The standard kneebar (SUB-LE-KNEEBAR) places the attacker in front of and across the opponent’s knee — the attacker’s body is perpendicular to the opponent’s centreline with the knee across the attacker’s hips. The lateral knee bar places the attacker behind and alongside the opponent’s knee. The key differences:

  • Fulcrum position: Standard kneebar — anterior (front of knee). Lateral kneebar — posterior or lateral (back/side of knee).
  • Structures loaded: Standard kneebar — ACL, anterior capsule, patellar structures. Lateral kneebar — posterior capsule, PCL, collateral ligaments depending on angle.
  • Entry position: Standard kneebar — attacker facing the opponent. Lateral kneebar — attacker behind the opponent.
  • Common contexts: Standard kneebar — from outside ashi garami, 50/50, scorpion. Lateral kneebar — from back exposure, leg ride, scrambles.
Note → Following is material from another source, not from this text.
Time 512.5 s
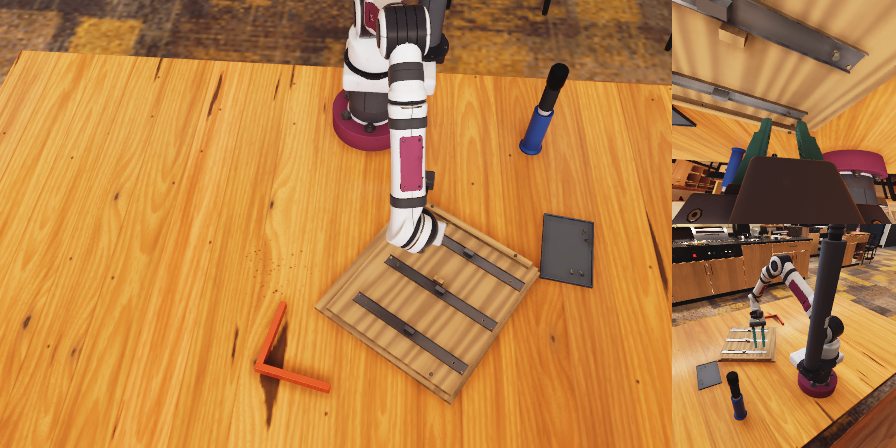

Both techniques require the same fundamental skills (isolation, fulcrum placement, extension force) applied with different geometry. Cross-links to Standard Kneebar (SUB-LE-KNEEBAR).

Position Requirements

  • Back Exposure (POS-BACK-TOP-EXPOSURE) — Transitional state; attacker’s body behind the opponent’s leg during a back take provides lateral kneebar access if the leg is extended.
  • Leg Ride / Folkstyle Controls (POS-PWR-LEG-RIDE) — Deliberate entry. Leg ride provides controlled access from behind the opponent’s leg.
  • Turtle Top (POS-FHL-TURTLE-TOP) — Opportunistic entry when the near leg is extended during a turtle escape attempt.

Common Errors

Error 1: Fulcrum placed on the calf rather than the knee joint

Why it fails: The fulcrum must be at the knee joint — specifically at the posterior aspect of the joint line. A fulcrum on the calf creates compression without hyperextension at the joint (INV-12: fixed point must be at the joint).

Correction: Identify the joint line on the back of the knee and confirm fulcrum placement before applying extension force. The knee crease is the reference.

Error 2: Not preventing the hip rotation before applying extension

Why it fails: If the defender can rotate the hip toward the attacker before the extension force is applied, the lateral kneebar’s posterior fulcrum becomes misaligned. The submission fails and the defender potentially recovers position (INV-LE05).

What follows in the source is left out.